Thursday, October 27, 2016

1790's Headdress -- a tutorial

Necessity is the mother of invention, or so they say.  When making preparations to attend a 1790's ball, it occurred to me that I didn't have the proper accessories to wear with my Chemise a la Reine as I had styled it from a portrait from 1783.  I originally made a lovely straw hat to wear with it during the day which you can see in this post.  I thought a headdress of some sort plus 1790's shoes were in order to wear to a ball that included an evening of English Country Dance.   I envisioned something with plumes that could be worn with my hedgehog wig.  I looked at some portraits:

I was particularly taken with the last portrait.  I love the wispiness of the sheer fabric along with the darker band and pearls.  I used this for my inspiration.    

For my project, I used the following materials:  Silk taffeta, silk gauze,  batting, glass pearls, wire, felt, ostrich plumes.  The first task was to measure the size of the band needed.  I blocked my wig on a head block which matches my size and measured.  I tamed the wig a bit with bobby pins and used a measuring tape to determine the size of the band.  It measured around 30 inches.

I rolled the thin batting to make a long solid tube around an inch in diameter by 30 inches long then stitched the tube closed.

Next, I folded the cut edge of my silk in by 1/4 inch and rolled it around the tube, pinning it in place.

I stitched the silk in place, connected the ends and sewed the silk closed.

The band is complete.  I checked to make sure the fit was correct.

Next I strung my glass pearls on a piece of beading wire.  At this point I wasn't sure how many beads I'd need so I figured I'd cut the wire long enough to be able to add more beads if I needed them.

I wrapped the beads around the fabric tube and twisted the wire ends together, hiding them in the folds of the fabric.

I placed the band on the wig again and used my measuring tape to try to "guesstimate" the size of the circle I would need for the sheer part of the headpiece.  This was definitely a situation of making it up as I went along!  I determined that I would need a 30 inch wide circle in order to have enough fabric to manipulate it into folds of some sort.

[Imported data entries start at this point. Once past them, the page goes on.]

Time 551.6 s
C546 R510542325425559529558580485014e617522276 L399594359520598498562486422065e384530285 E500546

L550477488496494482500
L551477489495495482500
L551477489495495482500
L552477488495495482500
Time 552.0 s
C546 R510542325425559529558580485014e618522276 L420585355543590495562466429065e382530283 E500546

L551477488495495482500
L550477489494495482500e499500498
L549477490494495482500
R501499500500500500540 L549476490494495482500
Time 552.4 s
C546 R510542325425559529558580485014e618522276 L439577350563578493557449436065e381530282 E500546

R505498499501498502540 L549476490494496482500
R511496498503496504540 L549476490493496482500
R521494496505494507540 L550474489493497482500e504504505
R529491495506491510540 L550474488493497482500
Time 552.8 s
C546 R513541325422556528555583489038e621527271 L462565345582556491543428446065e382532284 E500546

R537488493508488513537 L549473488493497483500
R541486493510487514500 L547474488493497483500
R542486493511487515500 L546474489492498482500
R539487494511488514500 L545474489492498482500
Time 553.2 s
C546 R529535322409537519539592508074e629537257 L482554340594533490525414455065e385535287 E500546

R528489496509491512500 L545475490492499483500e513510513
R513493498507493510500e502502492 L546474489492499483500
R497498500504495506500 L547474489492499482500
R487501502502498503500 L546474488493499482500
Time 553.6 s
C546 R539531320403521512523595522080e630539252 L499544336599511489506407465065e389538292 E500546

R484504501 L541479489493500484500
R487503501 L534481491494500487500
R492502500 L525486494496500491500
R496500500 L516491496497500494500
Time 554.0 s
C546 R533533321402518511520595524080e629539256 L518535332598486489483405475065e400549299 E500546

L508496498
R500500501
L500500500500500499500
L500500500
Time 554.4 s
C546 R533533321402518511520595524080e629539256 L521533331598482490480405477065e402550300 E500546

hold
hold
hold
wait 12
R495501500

I pressed under 1/4 inch around the edge of the circle and pleated it to the headpiece.  I didn't measure the pleats, but they were quite deep--over an inch deep. When I was pleased with the pleating, I whip stitched it in place to the headpiece.

Here is the result so far.  The sheer part of the cap is very tall--much like a chef's hat!  Now it's time to manipulate it!

This part is hard to describe.  I pushed the center of the cap down and made random pleats with the fabric while the headpiece was on the wig.  I pinned each pleat in place.

Here you can see the pleats from the top. These pleats were just invisibly tacked in place rather than stitched down.

I knew that I'd need a way to secure the plumes so I made a half cockade.  I cut a strip of silk 4 - 5 inches wide, folded it in half lengthwise and pressed it.  I pleated the strip to form a half of a cockade and pressed it.  The pleats were then stitched in place from behind.

The inspiration portrait has 3 plumes:  two white ones with a black one in the middle on top of the white ones--so I decided to do something similar.  The plumes were curled so they did not stand up straight and positioned them the way I wanted them.  I had cut two pieces of blue felt into half circles smaller than my cockade.  The plumes were sandwiched between the felt pieces and stitched in place.

The cockade was stitched on top of the felt pieces, stitching under the pleats and along the bottom.

The plume assembly was then secured to the headpiece by tucking it in the headband and stitching it in place to the band.  This does leave it somewhat lose when wearing but I use pearl headed hat pins to secure it better to my hair.  The pins can be hidden in the folds of the fabric.

Here's a view from the top.

I also decided to add some shoe clips to my American Duchess Pemberly shoes.  I had previously worn my chemise with 1780's shoes and I wanted to dress up my plain Pemberly pair.

Materials for this project were scraps of heavy Pellon, 1.5 inch double faced silk satin ribbon, shoe clips.

I cut pieces of Pellon to the contour of the shoe for the base of the ornament.  I then gathered the ribbon as shown in this post.

The ends of the ribbon were tucked under and the gathered ribbon was tacked to the Pellon base. Three shoe clips were attached to make sure that the clips would be secure during a night of dancing.


Here are some pics from the ball showing the finished items!  

The complete outfit included the items made plus a blue silk sash, a lover's eye pendant (tutorial in this post) and white leather gloves.  Chemise a la Reine is worn over 18th century stays, Regency chemise and two white linen petticoats. Ties were added inside the side backs of the Chemise to draw up the train. Earrings are by Dames a la Mode.

I love having several sets of accessories to make this gown work for two different decades!